Background: Adoptive cell therapy (ACT) has shown a promising result in the treatment of various types of cancers. However, as treated patients sometimes experience recurrences, understanding the mechanism(s) of the recurrences is important to maximize the clinical effect of ACT. Although tumor antigen loss has been reported as a major cause of acquired resistance in ACT, how and when these antigen loss variants are developed remains unclear. Objective:To clarify the mechanism(s) developing tumor antigen loss variants by ACT.

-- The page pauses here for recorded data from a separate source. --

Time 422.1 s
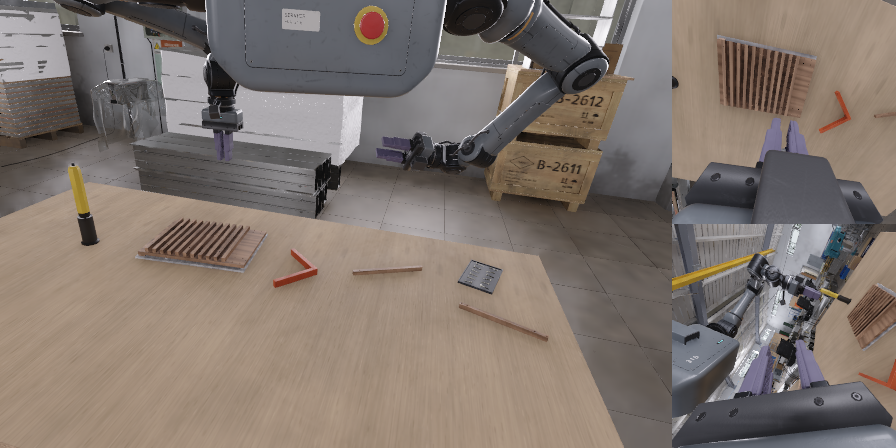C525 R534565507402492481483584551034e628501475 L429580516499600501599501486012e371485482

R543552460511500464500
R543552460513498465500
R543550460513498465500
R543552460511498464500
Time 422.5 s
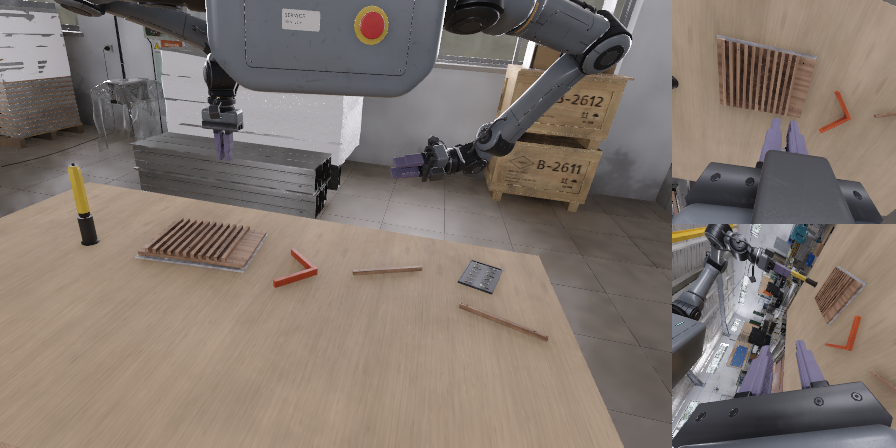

Results: BALB/c mice were inoculated subcutaneously with CMS5a cells (CMS5aP) harboring a neoantigen derived from mutated ERK2 (mERK2). Splenic CD8+ T cells from DUC18 mice (TCR specific for mERK2 transgenic mice) were transferred intravenously into CMS5a tumor-bearing mice. Although all tumors were totally eradicated by ACT, tumors were recurred in 4/12 treated mice. Cell lines were established from recurrent tumors (CMS5aR) and were subjected to further analyses. Whole exome sequence revealed a loss of mERK2 genes due to the deletion of chromosome 16 which contained mERK2 gene in resistant CMS5aR cells, but not in CMS5aP cells. The deletion of chromosome 16 was also confirmed with spectral karyotyping. We therefore addressed whether CMS5aR which lost chromosome 16 were newly developed by ACT or expanded from minor population which had exited at the initiation of ACT. Single cell clones (CMS5aS) were generated from the CMS5aP cells and confirmed to harbor mERK2. Mice were inoculated with these single clones and treated with ACT. Tumors were completely eradicated and no relapses were observed. When ACT was delayed, the frequency of tumor recurrence was increased, indicating that a resistant clone is newly developed in the course of tumor progression and selected during ACT. Then, the sensitive CMS5aS cells and resistant CMS5aR cells were labeled with DsRed-Express and GFP, respectively. Resistant CMS5aR cells were mixed in various proportions with sensitive CMS5aS cells, and the mixture was inoculated into BALB/c mice and treated with ACT. Tumor relapses were observed even in the mixture of resistant CMS5aR cells with the sensitive CMS5aS cells in 1/10000. These relapsed tumors were composed of only resistant CMS5aR tumors labeled with GFP. Based on the experimental data, a mathematical model for the prediction of recurrence was established using tumor-cell growth rates and tumor sizes, which completely followed the outcome of tumors in vivo model.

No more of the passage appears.